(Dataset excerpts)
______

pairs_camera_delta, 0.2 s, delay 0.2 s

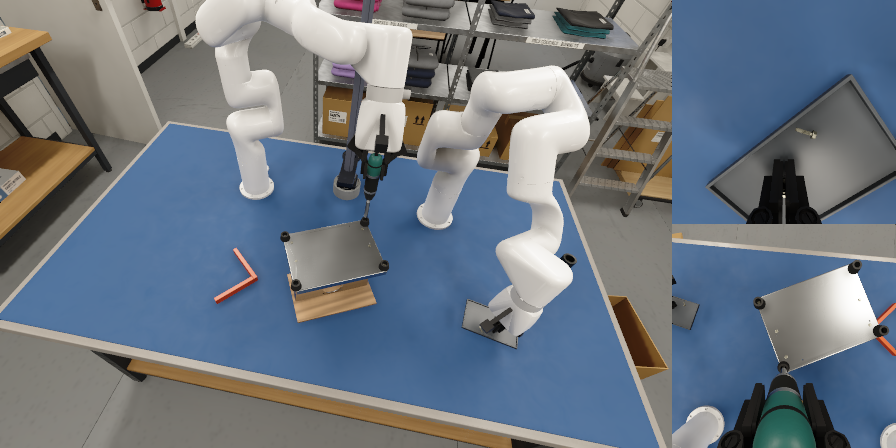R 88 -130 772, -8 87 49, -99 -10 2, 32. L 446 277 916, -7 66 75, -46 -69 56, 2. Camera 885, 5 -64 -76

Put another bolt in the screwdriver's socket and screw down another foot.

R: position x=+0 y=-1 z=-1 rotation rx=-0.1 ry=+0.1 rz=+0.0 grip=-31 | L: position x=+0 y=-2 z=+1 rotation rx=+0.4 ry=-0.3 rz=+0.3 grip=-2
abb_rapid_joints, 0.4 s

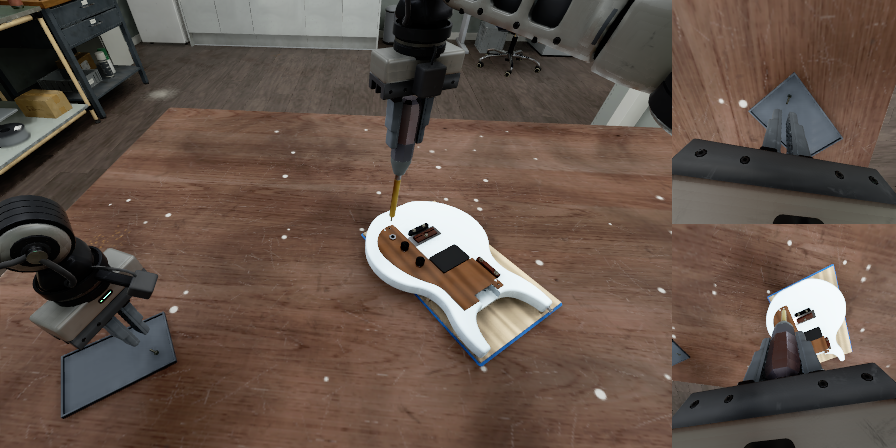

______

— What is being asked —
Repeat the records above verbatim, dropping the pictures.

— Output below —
pairs_camera_delta, 0.2 s, delay 0.2 s

R 88 -130 772, -8 87 49, -99 -10 2, 32. L 446 277 916, -7 66 75, -46 -69 56, 2. Camera 885, 5 -64 -76

Put another bolt in the screwdriver's socket and screw down another foot.

R: position x=+0 y=-1 z=-1 rotation rx=-0.1 ry=+0.1 rz=+0.0 grip=-31 | L: position x=+0 y=-2 z=+1 rotation rx=+0.4 ry=-0.3 rz=+0.3 grip=-2
abb_rapid_joints, 0.4 s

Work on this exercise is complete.